The AppZen Compliance Index (ACI) is one of the key attributes we use to identify and assign risk to an expense report. ACI is analogous to a FICO credit score. Just as a FICO score uses previous purchasing history to determine a person’s reliability in paying back a loan with interest, the ACI gives an employee a risk score from 0 to 100 based on his or her compliance trends over time.
ACI Score Ranging From 1-30 = Model Employees
These employees follow policy the majority of the time. They might occasionally have a small violation, but nothing worth auditing as they are given the benefit of the doubt.
ACI Score Ranging From 30-70 = Employees With Pattern of Policy Violations
These employees have a track record of policy violations. While none of their violations might be considered major, they are typically not correcting their compliance over time after repeated warnings.
ACI Score Ranging From 70-100 = Employees With Extremely Low Compliance
These employees not only have a track record of policy violations, but also violations with major risk associated to them. These could range anywhere from high dollar out of policy spend all the way up to suspected fraud.
Why is this important? An employee’s ACI is one of the data points used in determining the actual risk level associated with an expense report during a real-time audit.
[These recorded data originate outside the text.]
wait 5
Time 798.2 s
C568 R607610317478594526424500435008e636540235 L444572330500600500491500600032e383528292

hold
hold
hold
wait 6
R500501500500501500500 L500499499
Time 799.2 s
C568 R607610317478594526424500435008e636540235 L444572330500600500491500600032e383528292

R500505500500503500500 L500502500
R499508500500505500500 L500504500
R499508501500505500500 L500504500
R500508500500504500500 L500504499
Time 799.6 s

Without weighing an employee expense report history, it would be difficult to distinguish between employees who make an isolated mistake from those trying to cheat the system on a repeated basis.
How it works
While certain violations are categorized as “High Risk” based on a customer’s policies and configurations at the initial expense review level, medium-risk violations are really what ACI was built to analyze. Not all medium-risk expense violations should be treated the same.
For example, let’s say two employees submit the same expense report on which each violated his daily meal cap limit by $20 for the day. According to the company’s configuration, small meal limit violations should only incur medium-level risk. After the initial receipt and report analysis, AppZen’s AI will assign a preliminary medium risk.
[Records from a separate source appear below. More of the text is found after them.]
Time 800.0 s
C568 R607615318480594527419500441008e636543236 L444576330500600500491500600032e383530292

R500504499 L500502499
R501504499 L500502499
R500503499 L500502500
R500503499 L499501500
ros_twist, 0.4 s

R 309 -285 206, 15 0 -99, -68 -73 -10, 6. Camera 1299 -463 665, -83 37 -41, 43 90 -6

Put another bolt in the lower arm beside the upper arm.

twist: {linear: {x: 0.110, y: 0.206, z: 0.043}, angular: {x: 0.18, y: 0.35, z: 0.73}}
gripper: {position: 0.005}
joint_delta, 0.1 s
However, before assigning a final risk level, employee history will be evaluated. While both employees committed the same violation, both have different history profiles.
Employee 1
- Has committed multiple policy violations in the last few weeks
- ACI score of 70
Employee 2
- Has only committed one small policy violation in the last few weeks
- ACI score of 10
Employee 1 has a history of recorded lack of compliance. He or she has been warned many times before but continues to violate T&E policy. Taking into account an ACI score of 70, the AppZen AI engine will assign an overall risk level of HIGH to this report letting an auditor know this employee has a track record of misconduct even though this specific policy violation itself seems inconsequential.
Employee 2 has had one minor policy violation but overall follows T&E policy to a tee. Taking into account a track record of excellent compliance coupled with a relatively low dollar amount policy violation, AppZen’s AI will assign a risk level of LOW to this report and increase the employee’s ACI score from 10 to 15.
How is ACI calculated?
The first step to feeding the AppZen ACI algorithm is through the proper configuration. The baseline for all of our AI engine’s decision making is based on the levels of risk a company assigns to each and every potential policy violation during implementation. After these predefined violation weights are set in our system, data is fed into a model that determines the relative distribution of violations across other employees; this determines the ACI score.
For example, let’s say an employee has a few beers with dinner. This same expense item might play out differently in two different company policies when it comes to ACI:
- Company A has a zero-tolerance policy against alcohol and assigned a high-risk indicator to violations regarding alcohol during configuration.
- Before expense report submission, ACI = 10
- After expense report submission, ACI = 30
- Expense report marked as “High” due to “High Risk” associated at the policy violation level
- Large ACI number jump due to a major policy violation
- Company B doesn’t allow alcohol, but views the violation as a medium risk at the configuration level. Meaning, although alcohol is allowed, it is not worth auditor review if its occurrence is infrequent.
- Before expense report submission, ACI = 10
- After expense report submission, ACI = 15
- Expense report marked as “Low” due to “Medium Risk” associated at the policy violation level and an employee track record of excellent compliance
- Small ACI number jump to make sure this violation does not become a trend from the employee overtime
What this example illustrates is that an employee’s ACI score is a combination of many different factors, starting at the initial policy-level risk down to violation frequency and impact. High-risk violations can alter an employee’s ACI score 10 to 20 points while medium risk violations typically falls within a 1 to 10 point range depending on severity. ACI can only be made available when a sufficient number of expense reports have been processed and adequate sample size is available. For most companies, this typically takes about a month after launch.
With the help of the ACI, in-house finance professionals for the first time can audit 100% of all expense reports, in seconds — without compromising controls, accuracy, or peace of mind.